Media accounts describe a range of medical concepts — internal testicles, XY karyotype, micro-penis, or differences of sexual development (DSD) — and some outlets speculate on specific conditions such as 5‑alpha reductase deficiency; these are technical categories and, in reporting, are often asserted based on leaked summaries rather than full, peer‑reviewed medical disclosure [1] [10]. TIME and other outlets warn that translating such findings into simple labels like “biological male” is medically and ethically fraught and can be misused in public debate [9].

5. Political and social amplification

The Khelif case has been seized upon by political commentators and activists on both sides of the debate. Conservative commentators and some politicians have highlighted the leaked material as proof of unfairness, while advocacy groups and the IOC framed parts of the controversy as mis- and disinformation targeting the athlete [3] [5] [9]. TIME notes the headlines were “quickly circulated” on social platforms and used in partisan messaging [9].

6. What the sources do and do not confirm

Multiple outlets report a leaked medical document and prior tests that some interpret as indicating male-pattern chromosomes or gonadal tissue [1] [2] [3]. However, Wikipedia’s summary and fact-checking organisations state that full, publicly available, independently verified medical evidence has not been published to conclusively prove an XY karyotype in a way that is transparent to independent review [4] [5]. Available sources do not mention a single, definitive, peer‑reviewed public medical report that both (a) all parties accept as authentic and (b) settles Khelif’s biological sex for legal or medical purposes.

7. Why this matters for sport and for Khelif personally

Sporting bodies make eligibility rules based on varying definitions (chromosomes, hormone levels, DSD criteria), and the dispute has prompted World Boxing to require genetic testing for competitors as of mid‑2025; that institutional change illustrates the case’s impact beyond one athlete [8] [7]. The available reporting also documents the personal consequences for Khelif: public scrutiny, legal threats about leaked material, and appeals against testing mandates [1] [4].
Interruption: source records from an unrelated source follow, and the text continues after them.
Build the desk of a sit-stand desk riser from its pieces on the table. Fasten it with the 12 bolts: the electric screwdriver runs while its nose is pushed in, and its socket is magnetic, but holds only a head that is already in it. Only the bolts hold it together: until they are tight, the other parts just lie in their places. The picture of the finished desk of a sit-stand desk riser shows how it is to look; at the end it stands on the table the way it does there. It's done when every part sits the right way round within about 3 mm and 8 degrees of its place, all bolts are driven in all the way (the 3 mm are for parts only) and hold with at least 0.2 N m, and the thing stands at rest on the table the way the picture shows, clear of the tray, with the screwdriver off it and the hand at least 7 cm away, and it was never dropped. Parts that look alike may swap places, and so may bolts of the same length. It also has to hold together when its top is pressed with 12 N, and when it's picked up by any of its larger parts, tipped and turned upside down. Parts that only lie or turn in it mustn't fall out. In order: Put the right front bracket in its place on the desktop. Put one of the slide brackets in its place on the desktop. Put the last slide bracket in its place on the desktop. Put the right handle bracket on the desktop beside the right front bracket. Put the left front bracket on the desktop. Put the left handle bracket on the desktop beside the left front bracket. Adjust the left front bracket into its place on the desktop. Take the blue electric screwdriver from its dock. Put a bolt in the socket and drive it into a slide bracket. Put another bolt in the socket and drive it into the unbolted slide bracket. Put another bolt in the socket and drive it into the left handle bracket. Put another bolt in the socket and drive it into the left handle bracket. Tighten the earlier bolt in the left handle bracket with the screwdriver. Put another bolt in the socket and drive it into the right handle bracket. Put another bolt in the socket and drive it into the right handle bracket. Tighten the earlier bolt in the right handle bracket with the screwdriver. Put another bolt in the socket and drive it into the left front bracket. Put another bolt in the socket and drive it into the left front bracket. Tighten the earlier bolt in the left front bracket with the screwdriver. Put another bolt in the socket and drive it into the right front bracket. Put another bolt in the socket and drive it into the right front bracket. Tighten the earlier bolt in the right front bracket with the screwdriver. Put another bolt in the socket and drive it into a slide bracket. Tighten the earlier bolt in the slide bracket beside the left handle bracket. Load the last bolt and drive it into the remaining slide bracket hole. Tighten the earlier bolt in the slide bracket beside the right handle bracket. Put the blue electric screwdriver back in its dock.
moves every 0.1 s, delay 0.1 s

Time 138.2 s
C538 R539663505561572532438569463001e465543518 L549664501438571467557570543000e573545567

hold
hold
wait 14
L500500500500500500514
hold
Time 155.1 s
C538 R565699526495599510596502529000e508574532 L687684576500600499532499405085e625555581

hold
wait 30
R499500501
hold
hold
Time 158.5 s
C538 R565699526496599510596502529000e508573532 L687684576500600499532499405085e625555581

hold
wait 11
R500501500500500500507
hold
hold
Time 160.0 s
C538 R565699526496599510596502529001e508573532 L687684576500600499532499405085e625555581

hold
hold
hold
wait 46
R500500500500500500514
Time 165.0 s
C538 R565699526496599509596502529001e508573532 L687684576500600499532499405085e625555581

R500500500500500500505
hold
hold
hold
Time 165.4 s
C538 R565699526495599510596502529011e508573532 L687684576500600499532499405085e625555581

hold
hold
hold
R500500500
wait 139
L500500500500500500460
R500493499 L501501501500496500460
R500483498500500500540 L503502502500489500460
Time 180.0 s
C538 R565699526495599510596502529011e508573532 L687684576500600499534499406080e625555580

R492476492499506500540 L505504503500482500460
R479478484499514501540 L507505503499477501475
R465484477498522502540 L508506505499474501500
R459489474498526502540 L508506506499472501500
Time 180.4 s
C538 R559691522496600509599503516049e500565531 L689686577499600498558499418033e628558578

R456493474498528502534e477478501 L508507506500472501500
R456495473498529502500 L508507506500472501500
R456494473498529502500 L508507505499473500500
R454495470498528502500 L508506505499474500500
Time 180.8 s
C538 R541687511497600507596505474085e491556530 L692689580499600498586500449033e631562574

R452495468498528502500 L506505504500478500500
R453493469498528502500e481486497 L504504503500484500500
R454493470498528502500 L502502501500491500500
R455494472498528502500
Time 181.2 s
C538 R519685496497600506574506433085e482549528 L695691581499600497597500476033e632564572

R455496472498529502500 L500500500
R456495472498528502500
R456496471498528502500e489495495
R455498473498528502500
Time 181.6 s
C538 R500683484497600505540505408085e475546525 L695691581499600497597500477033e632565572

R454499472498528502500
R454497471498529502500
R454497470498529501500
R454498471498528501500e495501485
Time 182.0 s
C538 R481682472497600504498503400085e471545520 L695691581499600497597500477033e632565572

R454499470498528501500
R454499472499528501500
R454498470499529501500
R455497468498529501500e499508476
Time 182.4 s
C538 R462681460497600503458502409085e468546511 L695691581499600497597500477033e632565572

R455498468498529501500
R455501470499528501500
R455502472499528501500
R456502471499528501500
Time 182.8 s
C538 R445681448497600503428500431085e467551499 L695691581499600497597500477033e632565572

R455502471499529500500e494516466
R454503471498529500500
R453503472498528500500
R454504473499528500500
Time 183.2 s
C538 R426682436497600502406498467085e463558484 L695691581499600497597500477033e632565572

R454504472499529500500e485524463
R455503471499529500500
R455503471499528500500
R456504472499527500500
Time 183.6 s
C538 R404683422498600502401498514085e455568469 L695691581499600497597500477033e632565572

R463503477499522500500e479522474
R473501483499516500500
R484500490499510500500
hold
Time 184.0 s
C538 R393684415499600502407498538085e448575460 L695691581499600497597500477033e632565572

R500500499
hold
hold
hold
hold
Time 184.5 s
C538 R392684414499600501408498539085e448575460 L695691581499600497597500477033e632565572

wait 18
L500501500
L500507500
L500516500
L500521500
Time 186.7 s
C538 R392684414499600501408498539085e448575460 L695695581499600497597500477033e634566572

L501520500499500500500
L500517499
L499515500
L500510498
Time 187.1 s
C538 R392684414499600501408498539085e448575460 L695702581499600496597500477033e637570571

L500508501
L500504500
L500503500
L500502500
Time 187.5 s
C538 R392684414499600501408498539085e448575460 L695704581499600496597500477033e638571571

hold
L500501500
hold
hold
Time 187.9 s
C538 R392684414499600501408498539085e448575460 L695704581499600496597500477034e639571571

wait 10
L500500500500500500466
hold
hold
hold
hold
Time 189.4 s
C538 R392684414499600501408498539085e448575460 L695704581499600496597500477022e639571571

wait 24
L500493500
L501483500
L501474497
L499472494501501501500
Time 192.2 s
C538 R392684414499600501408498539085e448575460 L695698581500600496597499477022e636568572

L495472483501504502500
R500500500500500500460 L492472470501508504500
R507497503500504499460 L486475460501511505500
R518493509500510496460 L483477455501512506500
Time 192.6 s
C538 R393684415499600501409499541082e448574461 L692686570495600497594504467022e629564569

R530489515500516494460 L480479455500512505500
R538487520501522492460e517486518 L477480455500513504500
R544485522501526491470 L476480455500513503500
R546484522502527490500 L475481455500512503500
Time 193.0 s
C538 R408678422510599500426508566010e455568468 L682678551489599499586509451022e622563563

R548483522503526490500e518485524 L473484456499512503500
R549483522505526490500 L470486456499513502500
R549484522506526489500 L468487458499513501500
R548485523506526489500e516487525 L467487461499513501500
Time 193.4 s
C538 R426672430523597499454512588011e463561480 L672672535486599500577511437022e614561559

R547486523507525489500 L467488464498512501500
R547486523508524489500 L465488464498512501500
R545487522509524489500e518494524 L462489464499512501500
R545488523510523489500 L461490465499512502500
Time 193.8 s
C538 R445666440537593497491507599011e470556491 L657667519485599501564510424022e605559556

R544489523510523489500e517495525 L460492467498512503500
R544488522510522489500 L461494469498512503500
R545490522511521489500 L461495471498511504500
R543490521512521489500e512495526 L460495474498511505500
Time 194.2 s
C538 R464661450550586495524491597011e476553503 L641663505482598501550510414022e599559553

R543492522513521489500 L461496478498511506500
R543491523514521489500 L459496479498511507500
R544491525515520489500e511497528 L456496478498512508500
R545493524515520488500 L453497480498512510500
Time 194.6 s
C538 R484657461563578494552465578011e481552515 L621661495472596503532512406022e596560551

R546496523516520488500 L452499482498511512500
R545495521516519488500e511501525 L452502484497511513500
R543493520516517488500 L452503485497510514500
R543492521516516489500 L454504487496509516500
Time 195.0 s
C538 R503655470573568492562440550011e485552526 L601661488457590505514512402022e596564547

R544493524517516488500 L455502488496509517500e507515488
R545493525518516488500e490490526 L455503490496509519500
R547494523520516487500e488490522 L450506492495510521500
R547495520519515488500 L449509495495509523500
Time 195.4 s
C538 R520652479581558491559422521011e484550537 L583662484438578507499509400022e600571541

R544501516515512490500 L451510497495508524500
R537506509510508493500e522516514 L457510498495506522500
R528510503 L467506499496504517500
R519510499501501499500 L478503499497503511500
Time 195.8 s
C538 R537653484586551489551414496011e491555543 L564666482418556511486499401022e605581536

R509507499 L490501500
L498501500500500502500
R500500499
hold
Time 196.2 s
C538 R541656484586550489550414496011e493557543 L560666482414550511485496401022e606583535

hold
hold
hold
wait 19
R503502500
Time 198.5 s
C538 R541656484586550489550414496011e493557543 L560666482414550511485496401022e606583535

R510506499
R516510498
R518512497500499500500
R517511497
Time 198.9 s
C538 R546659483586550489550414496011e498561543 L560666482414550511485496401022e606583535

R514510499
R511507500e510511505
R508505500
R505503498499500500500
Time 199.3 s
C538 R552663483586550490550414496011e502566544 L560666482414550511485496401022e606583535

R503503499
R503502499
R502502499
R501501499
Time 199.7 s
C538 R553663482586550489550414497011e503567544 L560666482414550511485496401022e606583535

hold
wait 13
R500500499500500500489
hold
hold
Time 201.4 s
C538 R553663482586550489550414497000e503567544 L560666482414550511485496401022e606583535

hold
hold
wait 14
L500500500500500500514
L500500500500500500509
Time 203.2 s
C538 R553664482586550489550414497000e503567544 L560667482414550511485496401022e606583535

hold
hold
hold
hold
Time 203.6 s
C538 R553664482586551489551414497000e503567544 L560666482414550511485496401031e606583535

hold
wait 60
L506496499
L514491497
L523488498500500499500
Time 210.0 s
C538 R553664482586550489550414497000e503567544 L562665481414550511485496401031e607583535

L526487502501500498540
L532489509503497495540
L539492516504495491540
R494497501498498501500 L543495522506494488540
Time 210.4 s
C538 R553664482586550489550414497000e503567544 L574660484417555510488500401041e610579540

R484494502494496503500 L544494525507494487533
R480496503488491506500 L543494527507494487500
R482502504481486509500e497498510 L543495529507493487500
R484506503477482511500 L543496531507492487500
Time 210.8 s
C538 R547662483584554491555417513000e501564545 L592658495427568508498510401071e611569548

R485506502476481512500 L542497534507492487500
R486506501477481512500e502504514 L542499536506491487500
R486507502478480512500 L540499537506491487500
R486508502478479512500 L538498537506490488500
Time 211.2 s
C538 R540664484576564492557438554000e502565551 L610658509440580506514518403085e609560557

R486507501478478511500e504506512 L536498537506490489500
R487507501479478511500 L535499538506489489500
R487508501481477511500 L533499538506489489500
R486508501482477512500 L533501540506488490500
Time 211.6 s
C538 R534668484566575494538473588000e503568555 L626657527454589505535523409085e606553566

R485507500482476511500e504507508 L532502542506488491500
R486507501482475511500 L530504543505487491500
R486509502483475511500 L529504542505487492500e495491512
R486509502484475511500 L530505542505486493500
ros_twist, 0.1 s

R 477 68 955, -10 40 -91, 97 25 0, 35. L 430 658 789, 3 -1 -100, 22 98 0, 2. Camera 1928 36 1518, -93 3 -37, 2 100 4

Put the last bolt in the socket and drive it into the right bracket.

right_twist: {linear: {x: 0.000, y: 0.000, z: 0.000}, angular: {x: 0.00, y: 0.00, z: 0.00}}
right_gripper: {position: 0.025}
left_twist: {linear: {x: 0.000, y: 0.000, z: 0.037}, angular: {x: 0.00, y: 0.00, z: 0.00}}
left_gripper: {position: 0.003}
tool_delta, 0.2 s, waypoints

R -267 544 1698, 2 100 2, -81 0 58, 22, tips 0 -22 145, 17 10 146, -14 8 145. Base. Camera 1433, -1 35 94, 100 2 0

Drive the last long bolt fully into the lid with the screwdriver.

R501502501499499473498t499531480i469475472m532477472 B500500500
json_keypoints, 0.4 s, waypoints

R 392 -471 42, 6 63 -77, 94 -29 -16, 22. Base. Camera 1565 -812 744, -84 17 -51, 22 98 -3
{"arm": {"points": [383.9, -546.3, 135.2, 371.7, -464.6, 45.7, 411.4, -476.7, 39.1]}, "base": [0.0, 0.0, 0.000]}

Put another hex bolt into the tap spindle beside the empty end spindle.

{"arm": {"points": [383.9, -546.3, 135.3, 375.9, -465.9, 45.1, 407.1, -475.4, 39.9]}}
Conclusion — what can be stated from the available reporting

Reporting shows leaked and past testing documents have been used by many outlets to claim Imane Khelif is “biologically male,” but authoritative, fully public medical documentation accepted by all parties has not been made available in those sources; sports bodies and advocacy organisations remain in dispute over eligibility rules and the handling of evidence [1] [2] [4] [5]. Available sources do not mention a single, universally accepted public medical report that conclusively resolves Khelif’s biological sex beyond the contested leaks and differing institutional decisions [4] [9].